Es dauert 40 Minuten, ehe ich mich entschließe, zur medizinischen Zentrale zu gehen und mit einem Co-Therapeuten zu sprechen. Hochstress. 99 von 100. Gründe? Ich habe nur eine diffuse Ahnung, die ich aber weder genau greifen, noch erzählen kann (denn wie würde es wohl aussehen, wenn ich sagen müsste, dass ich seit letzter Woche aus mir nicht nachvollziehbaren Gründen zu viele Deziliter Blut verloren habe und heute auf Anraten meines Körpers wirklich nach einem letzten Mal davon Abstand nehmen wollte).

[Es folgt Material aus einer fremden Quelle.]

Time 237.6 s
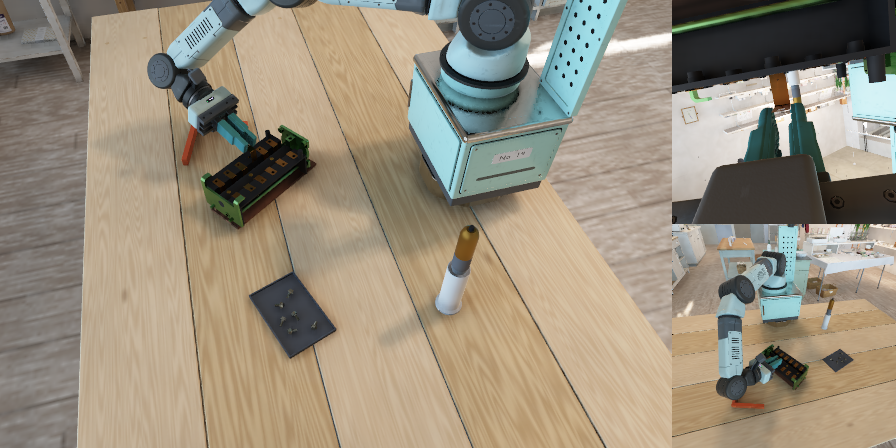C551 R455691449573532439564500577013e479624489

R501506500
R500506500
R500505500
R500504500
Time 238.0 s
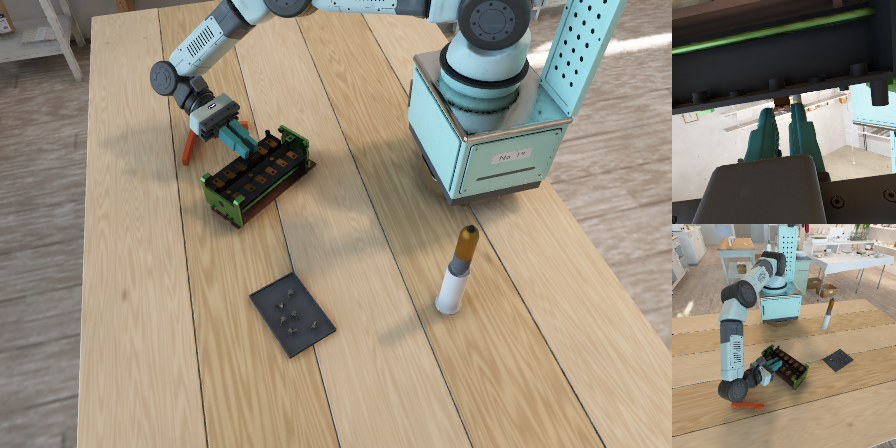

Ich habe vergessen, dass ich tatsächlich so etwas wie Bedarfsmedikation auf meinem Zimmer und in meiner Verordnung habe und es schaut auch niemand nach, als mir anschließend großzügig zwei Baldrian ausgehändigt werden, die nur durch Globuli noch an Absurdität überboten werden könnten – auch wenn man bedenkt, dass ich bis Anfang dieser Woche noch wegen deutlicher Suizidgedanken zweimal am Tag zum Gespräch musste und auch jetzt aufgefordert war, mir jederzeit Hilfe zu holen.
Ich will ihnen eine Chance geben. Wirklich. Nehme die Placebos Pflanzenwirkstoffe und skille weiter. Zehn Minuten. Zwanzig. Und finde mich am Ende mit blutiger Rasierklinge, einem zu tiefen Schnitt am Bein, klappernden Zähnen und – endlich – heulend in der Dusche wieder. Schmerzen suche ich vergeblich. Genauso wie irgendwelche anderen Gefühle.
Ich ignoriere, dass es wohl eigentlich mehr als ein Pflaster bräuchte und beschließe, dass es ausreichen muss, es morgen professionell versorgen zu lassen.